Decir que necesitamos más información suena razonable, pero la investigación de geoingeniería que incluye experimentación y requiere la construcción de herramientas específicas es un peligro tangible para el clima por dos razones: Si Estados Unidos u otros gobiernos poderosos aceptan la geoingeinería como una opción viable, como un buen “Plan B”, el Plan A (reducir las emisiones) desaparecerá más rápido que los acuerdos entre demócratas y republicanos. La industria de los combustibles fósiles está desesperada por resguardar entre $ 20 y 28 mil billones de dólares en activos contables que sólo pueden obtenerse si se permite a las corporaciones rebasar los topes fijados para las emisiones de gases con efecto de invernadero (GEI). Asumen que la técnica de captura y almacenamiento de carbono eventualmente les permitirá re-capturar el carbono de la atmósfera y enterrarlo en el suelo o en el océano, lo cual brinda a la industria de combustibles fósiles la mejor manera de evitar que se rompa la “burbuja de carbono”, lo que es en realidad otra negación, directa, de que existe el cambio climático. Rociar sulfatos en la estratósfera puede –en teoría- bajar las temperaturas hasta que los instrumentos para capturar y almacenar carbono estén listos. En otras palabras, la investigación en geoingeniería se está convirtiendo en la única herramienta que tiene la industria petrolera para terminar con las intenciones políticas y de las corporaciones de bajar verdaderamente los niveles de emisiones.
Además de justificar que sigan emitiéndose gases, la geoingeniería también puede infligir daños directos a los sistemas climáticos. Ambos informes de la Academia de Ciencias de Estados Unidos no mencionan los presupuestos y no definen la escala de los estudios de campo. La mayoría de los científicos que se han involucrado en el debate concuerdan en que la geoingeniería es extremadamente riesgosa, pero también dicen que solamente experimentos de escala muy grande podrían producir información útil. La experimentación, en otras palabras, equivale a realizar un despliegue efectivo de la geoingeniería y a utilizar todas las herramientas y técnicas que se han ido desarrollando. Tenemos varios ejemplos: entre 1993 y 2009, 11 gobiernos condujeron una docena de experimentos de geoingeniería en aguas internacionales para ver si vertiendo partículas de hierro sobre el océano podría resultar en la captura y precipitación de dióxido de carbono en el suelo marino. Los primeros experimentos vertieron hierro en más de 50 km2 del océano. Cuando ello no resultó en nada, aumentaron la superficie experimental seis veces, y hacia el final de 2009 el área “fertilizada” con hierro se extendía a 300 km2. Y siguió sin rendir resultados.

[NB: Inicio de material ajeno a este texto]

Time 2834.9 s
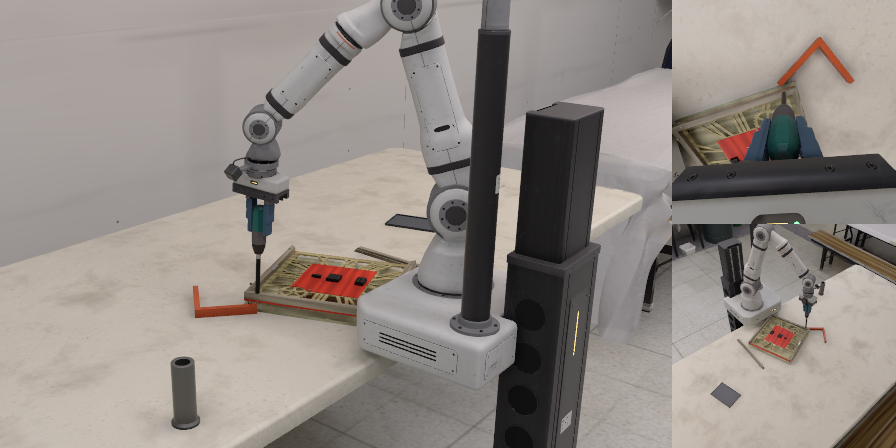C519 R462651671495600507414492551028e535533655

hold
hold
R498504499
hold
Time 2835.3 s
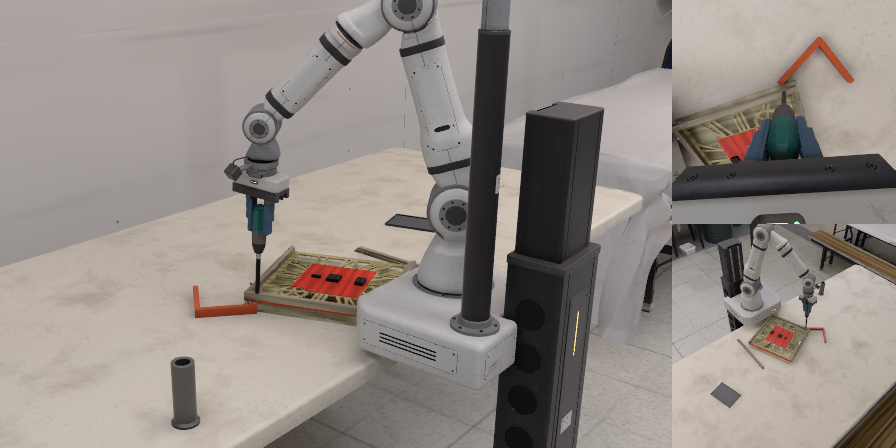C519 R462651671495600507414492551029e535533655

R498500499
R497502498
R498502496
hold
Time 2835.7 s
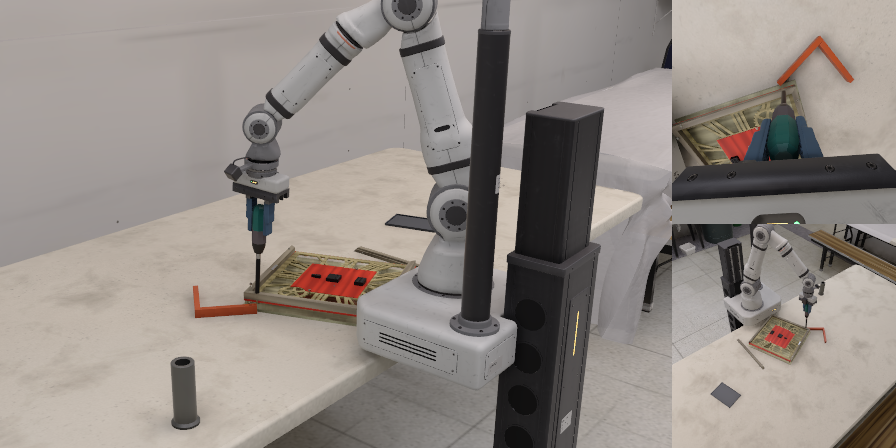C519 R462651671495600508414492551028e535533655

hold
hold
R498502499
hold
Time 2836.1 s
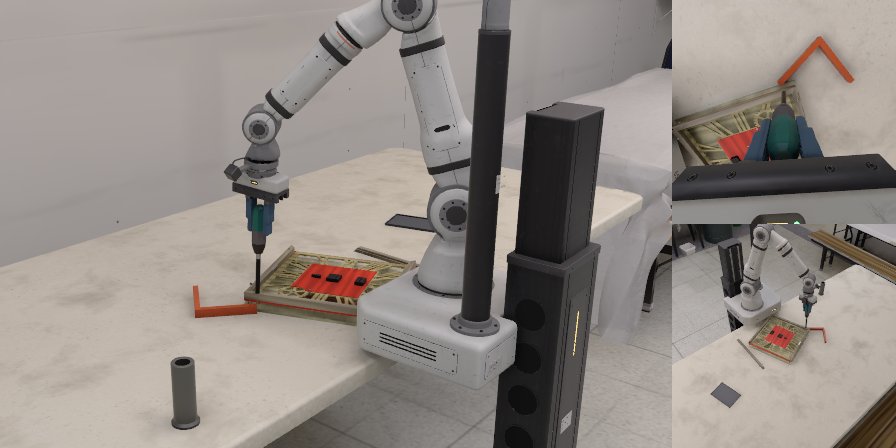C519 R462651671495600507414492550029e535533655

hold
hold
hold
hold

Los geoingenieros querían experimentos más grandes, pero tres conferencias de Naciones Unidas intervinieron (el Convenio y Protocolo de Londres de la Organización Marítima Internacional y el Convenio sobre Diversidad Biológica) y lograron prohibir la fertilización oceánica hasta el día de hoy. De manera sabia, uno de los informes de la Academia de Ciencias de Estados Unidos concluye que la fertilización oceánica “es una tecnología inmadura, cuyos altos costos y riesgos técnicos y ambientales, en el estado actual, son mayores que los beneficios.”

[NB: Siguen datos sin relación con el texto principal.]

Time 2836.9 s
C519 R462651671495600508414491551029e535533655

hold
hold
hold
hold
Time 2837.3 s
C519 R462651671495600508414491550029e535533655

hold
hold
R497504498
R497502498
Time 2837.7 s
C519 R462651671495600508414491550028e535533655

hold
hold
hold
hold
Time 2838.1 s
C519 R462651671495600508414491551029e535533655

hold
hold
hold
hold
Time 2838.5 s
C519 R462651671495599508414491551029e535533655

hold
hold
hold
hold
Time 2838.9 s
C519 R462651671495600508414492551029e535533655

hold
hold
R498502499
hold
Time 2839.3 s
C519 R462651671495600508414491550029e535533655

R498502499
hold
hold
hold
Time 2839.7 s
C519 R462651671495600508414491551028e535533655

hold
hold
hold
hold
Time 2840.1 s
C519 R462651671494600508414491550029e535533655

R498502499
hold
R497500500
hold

La NAS también habla sobre la necesidad de establecer una gobernanza, pero solamente en el contexto de Estados Unidos. La técnica de rociar aerosoles en la estratósfera puede llevarla a cabo un país o una “coalición de voluntarios”, aunque el impacto sería de escala global. Es por esta razón que la Organización de las Naciones Unidas debe estar a cargo.
¿Qué pasó con el Plan A?
Hay mucho que los científicos no saben sobre los sistemas planetarios. Los vacíos de información que se reconocen en la investigación del Plan A son cada vez mayores. Sería extraordinariamente temerario para los elaboradores de políticas avanzar con un Plan B antes de que los temas de investigación del Plan A se aborden plenamente.
Es difícil, por ejemplo, establecer topes a las emisiones según un Plan A cuando los gobiernos no dicen la verdad acerca de la cantidad de GEI de que son responsables. China reportó 20% por debajo de su nivel real de emisiones, y Estados Unidos también hace cuentas engañosas. Ese país regresó a sus niveles de emisiones de 1992 debido a que el fracking bajó la demanda de carbón –pero el carbón siguió quemándose en otros lugares del planeta. Las reducciones del 14% del Reino Unido (entre 1990 y 2008) se anularon por su incremento del 20% de GEI derivados de su fabricación subcontratada (outsourced) en otros países. Cuando se desintegró la Unión Soviética, las emisiones de Rusia bajaron entre 10 y 14%, pero solo porque la agricultura industrial se dejó de lado temporalmente. ¿Cómo podemos desarrollar “intervenciones climáticas” y llamarlas científicas si los gobiernos no tienen ni brindan información precisa?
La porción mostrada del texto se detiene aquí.